Was also künftig in der Bahnhofsfront erkennbar sein wird, ist eine weitere gestalterische „Duftmarke“ des eitlen und selbstgefälligen Architekten Christoph Ingenhoven.
Dies war nicht der letzte Streich – denn der nächste folgt sogleich:
In wenigen Tagen wird die Bahn die Große Querhalle sperren, um diese in den nächsten Jahren in eine neue Shopping-Mall umzubauen. Im Zuge der Bauarbeiten sollen im Boden der Halle große Aussparungen, zu Deutsch: große Löcher eingeschnitten werden, um Licht und Blickkontakte in das darunterliegende Stockwerk fallen zu lassen, wo künftig die „Haupt-Musik“ des Tiefbahnhofs gespielt werden soll.
Man mag diese Löcher getrost als weniger problematisch für die Querhalle empfinden, da diese nicht mehr die Handschrift von Paul Bonatz zeigt. Denn vor den Zerstörungen im Zweiten Weltkrieg hatte sie eine kräftig profilierte flache Holzbalken-Decke und ein offenes Backsteinmauerwerk. Bei ihrer Wiederherstellung nach dem Krieg wurden die Wände bis auf wenige Aussparungen hell überputzt und eine nach unten offene schlichte Dachkonstruktion aus Beton aufgesetzt.

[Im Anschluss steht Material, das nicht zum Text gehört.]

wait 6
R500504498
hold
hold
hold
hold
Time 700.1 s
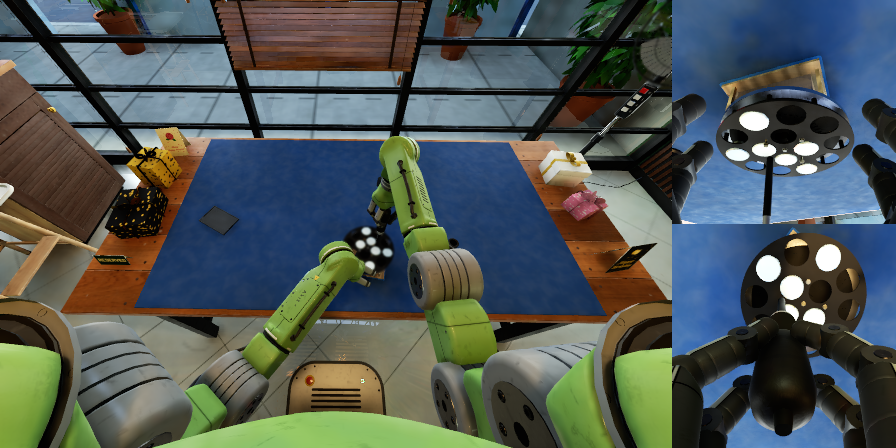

Doch erscheint mir die neuerlich geplante Umbaumaßnahme unsinnig früh, solange es immer noch nicht sicher ist, ob der Tiefbahnhof jemals eine Betriebsgenehmigung erhalten kann – aufgrund seiner zu geringen Kapazität, seiner unverantwortlichen Schrägneigung, der ungenügenden Fluchtmöglichkeiten, der mangelhaften Rauchsicherheit und der enormen Feinstaubbelastung.
Stellen Sie sich vor, es heißt eines Tages: Wir haben uns mit S21 verkalkuliert und können aus den vielen, uns hier sattsam bekannten Gründen doch nicht auf den Kopfbahnhof verzichten – und dann, dann funktioniert der Plan B nicht mehr mit dem Umbau der Großen Querhalle...
Ich ziehe folgendes Fazit daraus:
Mir scheint, die Bahn hat sich hier einmal wieder selbst Scheuklappen angezogen, um alle für sie unbequemen Argumente nicht sehen zu müssen.
Ihr auf den Hacken steht – zunehmend halbherzig – die Landesregierung, die Flughafen-AG und die Stadtverwaltung, voran OB Kuhn, die wie Rumpelstilzchen auf den möglichst baldigen Abbau aller oberirdischen Gleise drängeln. Sie umklammern sich gegenseitig, mit einem Dolch in der Tasche, und wollen den einzig vernünftigen Ausweg für alle Beteiligten nicht sehen: Den UMSTIEG auf den Kopfbahnhof, ohne Wenn und Aber.
Ihnen rufe ich zu: Mit Euren Lügen fressen sich Löcher in Eure Seelen hinein! Unser Heilmittel dagegen heißt: Oben bleiben!